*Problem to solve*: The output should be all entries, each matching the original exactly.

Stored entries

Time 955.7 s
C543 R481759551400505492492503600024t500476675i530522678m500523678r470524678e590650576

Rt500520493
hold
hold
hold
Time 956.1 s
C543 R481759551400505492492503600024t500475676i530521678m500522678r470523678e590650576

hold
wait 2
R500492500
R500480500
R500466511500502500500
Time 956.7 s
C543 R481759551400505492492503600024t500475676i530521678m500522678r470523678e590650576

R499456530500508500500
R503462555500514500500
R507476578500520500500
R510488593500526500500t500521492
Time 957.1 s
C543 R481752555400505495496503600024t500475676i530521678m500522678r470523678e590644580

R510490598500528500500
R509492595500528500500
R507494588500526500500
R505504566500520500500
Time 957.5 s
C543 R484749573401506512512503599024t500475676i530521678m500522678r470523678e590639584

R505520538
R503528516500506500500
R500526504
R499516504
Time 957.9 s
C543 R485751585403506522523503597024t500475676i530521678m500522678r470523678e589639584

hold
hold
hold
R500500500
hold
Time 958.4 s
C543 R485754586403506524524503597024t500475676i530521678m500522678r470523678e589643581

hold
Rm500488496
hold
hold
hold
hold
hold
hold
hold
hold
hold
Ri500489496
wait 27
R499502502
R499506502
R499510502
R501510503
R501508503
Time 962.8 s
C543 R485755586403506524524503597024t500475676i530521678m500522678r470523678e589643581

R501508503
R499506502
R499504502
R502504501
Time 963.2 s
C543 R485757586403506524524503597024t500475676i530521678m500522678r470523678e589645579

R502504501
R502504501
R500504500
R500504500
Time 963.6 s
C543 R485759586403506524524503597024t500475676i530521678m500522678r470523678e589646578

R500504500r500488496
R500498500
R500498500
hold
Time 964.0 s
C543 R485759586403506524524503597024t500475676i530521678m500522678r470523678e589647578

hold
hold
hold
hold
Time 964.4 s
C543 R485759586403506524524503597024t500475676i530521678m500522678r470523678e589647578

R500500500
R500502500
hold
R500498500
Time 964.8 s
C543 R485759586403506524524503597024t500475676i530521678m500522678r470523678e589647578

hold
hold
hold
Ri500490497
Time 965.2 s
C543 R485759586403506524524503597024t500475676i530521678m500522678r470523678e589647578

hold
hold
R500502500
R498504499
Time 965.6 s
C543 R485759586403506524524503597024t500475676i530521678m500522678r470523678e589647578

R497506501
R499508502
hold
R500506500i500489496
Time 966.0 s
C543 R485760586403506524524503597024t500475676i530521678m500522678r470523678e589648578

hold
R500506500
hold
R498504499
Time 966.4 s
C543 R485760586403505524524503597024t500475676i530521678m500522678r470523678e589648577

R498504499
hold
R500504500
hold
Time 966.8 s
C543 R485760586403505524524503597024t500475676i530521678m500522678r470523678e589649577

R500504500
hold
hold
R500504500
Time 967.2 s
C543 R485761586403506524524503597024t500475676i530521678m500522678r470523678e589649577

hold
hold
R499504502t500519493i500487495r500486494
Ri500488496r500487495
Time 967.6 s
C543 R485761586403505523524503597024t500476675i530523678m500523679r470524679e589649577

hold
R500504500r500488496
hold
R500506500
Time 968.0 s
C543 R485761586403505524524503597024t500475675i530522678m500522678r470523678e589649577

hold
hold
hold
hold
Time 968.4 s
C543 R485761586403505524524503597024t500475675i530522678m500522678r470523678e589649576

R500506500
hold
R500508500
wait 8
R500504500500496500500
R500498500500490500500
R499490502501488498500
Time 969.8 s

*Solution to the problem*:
Time 955.7 s
C543 R481759551400505492492503600024t500476675i530522678m500523678r470524678e590650576

Rt500520493
hold
hold
hold
Time 956.1 s
C543 R481759551400505492492503600024t500475676i530521678m500522678r470523678e590650576

hold
wait 2
R500492500
R500480500
R500466511500502500500
Time 956.7 s
C543 R481759551400505492492503600024t500475676i530521678m500522678r470523678e590650576

R499456530500508500500
R503462555500514500500
R507476578500520500500
R510488593500526500500t500521492
Time 957.1 s
C543 R481752555400505495496503600024t500475676i530521678m500522678r470523678e590644580

R510490598500528500500
R509492595500528500500
R507494588500526500500
R505504566500520500500
Time 957.5 s
C543 R484749573401506512512503599024t500475676i530521678m500522678r470523678e590639584

R505520538
R503528516500506500500
R500526504
R499516504
Time 957.9 s
C543 R485751585403506522523503597024t500475676i530521678m500522678r470523678e589639584

hold
hold
hold
R500500500
hold
Time 958.4 s
C543 R485754586403506524524503597024t500475676i530521678m500522678r470523678e589643581

hold
Rm500488496
hold
hold
hold
hold
hold
hold
hold
hold
hold
Ri500489496
wait 27
R499502502
R499506502
R499510502
R501510503
R501508503
Time 962.8 s
C543 R485755586403506524524503597024t500475676i530521678m500522678r470523678e589643581

R501508503
R499506502
R499504502
R502504501
Time 963.2 s
C543 R485757586403506524524503597024t500475676i530521678m500522678r470523678e589645579

R502504501
R502504501
R500504500
R500504500
Time 963.6 s
C543 R485759586403506524524503597024t500475676i530521678m500522678r470523678e589646578

R500504500r500488496
R500498500
R500498500
hold
Time 964.0 s
C543 R485759586403506524524503597024t500475676i530521678m500522678r470523678e589647578

hold
hold
hold
hold
Time 964.4 s
C543 R485759586403506524524503597024t500475676i530521678m500522678r470523678e589647578

R500500500
R500502500
hold
R500498500
Time 964.8 s
C543 R485759586403506524524503597024t500475676i530521678m500522678r470523678e589647578

hold
hold
hold
Ri500490497
Time 965.2 s
C543 R485759586403506524524503597024t500475676i530521678m500522678r470523678e589647578

hold
hold
R500502500
R498504499
Time 965.6 s
C543 R485759586403506524524503597024t500475676i530521678m500522678r470523678e589647578

R497506501
R499508502
hold
R500506500i500489496
Time 966.0 s
C543 R485760586403506524524503597024t500475676i530521678m500522678r470523678e589648578

hold
R500506500
hold
R498504499
Time 966.4 s
C543 R485760586403505524524503597024t500475676i530521678m500522678r470523678e589648577

R498504499
hold
R500504500
hold
Time 966.8 s
C543 R485760586403505524524503597024t500475676i530521678m500522678r470523678e589649577

R500504500
hold
hold
R500504500
Time 967.2 s
C543 R485761586403506524524503597024t500475676i530521678m500522678r470523678e589649577

hold
hold
R499504502t500519493i500487495r500486494
Ri500488496r500487495
Time 967.6 s
C543 R485761586403505523524503597024t500476675i530523678m500523679r470524679e589649577

hold
R500504500r500488496
hold
R500506500
Time 968.0 s
C543 R485761586403505524524503597024t500475675i530522678m500522678r470523678e589649577

hold
hold
hold
hold
Time 968.4 s
C543 R485761586403505524524503597024t500475675i530522678m500522678r470523678e589649576

R500506500
hold
R500508500
wait 8
R500504500500496500500
R500498500500490500500
R499490502501488498500
Time 969.8 s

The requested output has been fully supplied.